The ranger started pointing in one direction and then moving his finger around his palm and then pointing again. He was giving her directions to some place. His, I imagined. I sighed. No way, I thought. I am not looking after your kids while you go off to some look-out tower with a total stranger.
Lish nodded politely while he spoke and looked off in the direction in which he had pointed. Then he smiled and said, “So?” with an animated shrug. Lish laughed. She said, “You never know.” He dropped his head in a comic gesture of defeat and then looked up at the sky again, supposedly for guidance. He was really a very cute ranger. Then they shook hands and while they were doing that he briefly placed his other hand on Lish’s bare hip. She smiled.
Then he just walked away into the bush. And Lish did the old brushing off her hands gesture that meant well, that’s over , and walked back into the lake with so much energy that she left a little wake behind her.
“You just never stop making waves, do you, Lish.”
“Oh, pa-lease, leave the comedy to me.”
“You’re not gonna go off with that guy later, are you?” I asked.
“Nah,” she said. She cupped some water in her hands and splashed it on her face. “He’s a nice guy, though,” she said. “He’s funny.”
“He’s pretty cute,” I said.
“Yeah,” said Lish, and we both stared off at the place in the bushes where he’d disappeared.
It’s amazing how refreshing a little bit of water can be. Mixed with bourbon.
I guessed that it would take Lish some time for the truth about the busker to set in, to take hold and make her react. She was acting kind of weird, but she always did, so that wasn’t a big deal. She kept looking at me oddly, sort of smiling, like she wanted to ask me a stupid question but was kind of shy about it. If she had given up the hope of ever seeing Gotcha again she had replaced it with a kind of silliness. Well, maybe that’s a form of grief, I thought. She talked about their week together five years ago, and how she actually had never really known him and had gone for months at a time without ever thinking about him and how the twins had never known him either and never would and it’s too bad he died for sure, but she didn’t quite know how to feel.

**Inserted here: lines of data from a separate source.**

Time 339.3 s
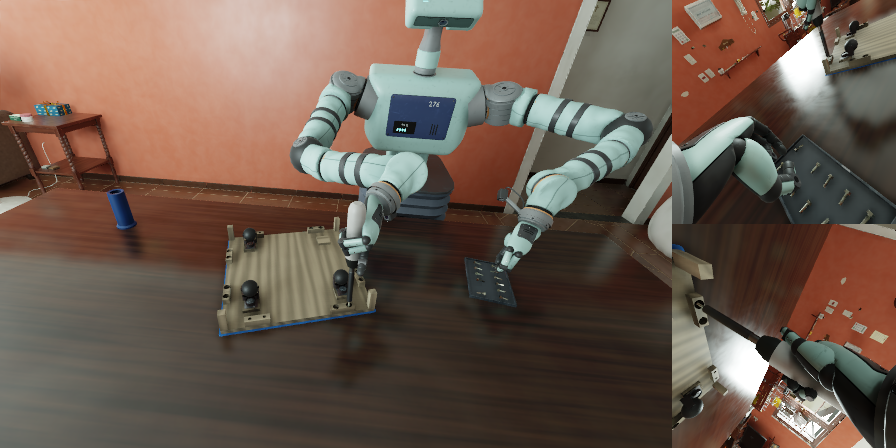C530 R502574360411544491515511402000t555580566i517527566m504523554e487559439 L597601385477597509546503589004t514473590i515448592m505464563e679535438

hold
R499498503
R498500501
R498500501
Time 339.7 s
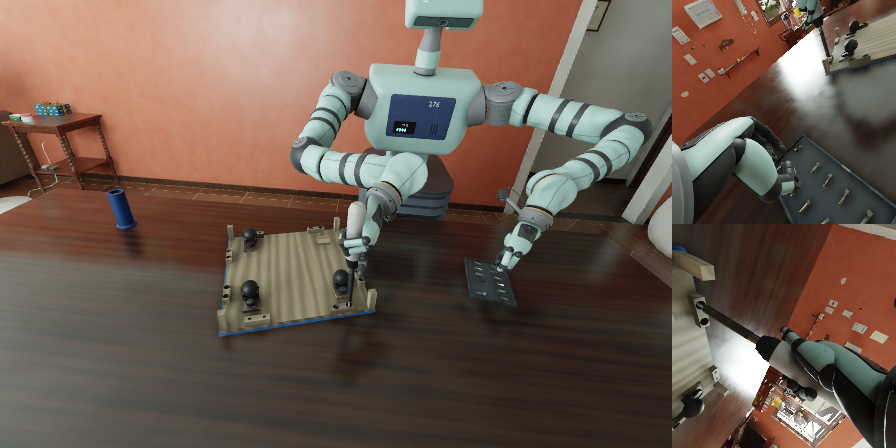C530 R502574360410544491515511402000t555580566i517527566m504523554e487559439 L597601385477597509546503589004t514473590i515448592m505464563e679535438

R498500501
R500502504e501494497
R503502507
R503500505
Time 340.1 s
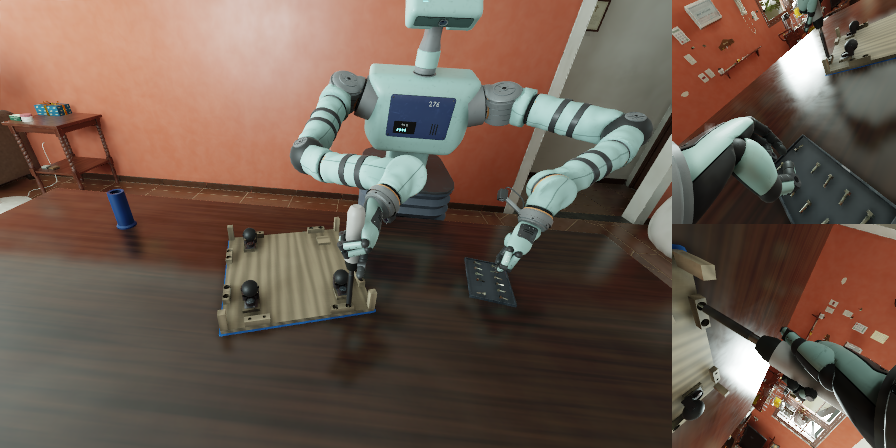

I understood. All the guys I’d had sex with, some even for a week or more, were vague fuzzy lost people I couldn’t really remember. That one of them could be Dill’s father was absurd. That the reason for his existence, which was such a big event in my life, was some man I couldn’t remember, some shadowy figure I couldn’t place, seemed crazy.
It was a strange sensation. Even knowing so much about Dill didn’t automatically make me know his father. Sometimes you wonder. Like Nike running shoes. I saw a show about the people who make them: sour-looking Asian women getting a few bucks a day making shoes that sold for a hundred bucks a pair. Sometimes you just wonder where these things come from. But usually you don’t. Usually I just enjoyed Dill without wondering how exactly he got here.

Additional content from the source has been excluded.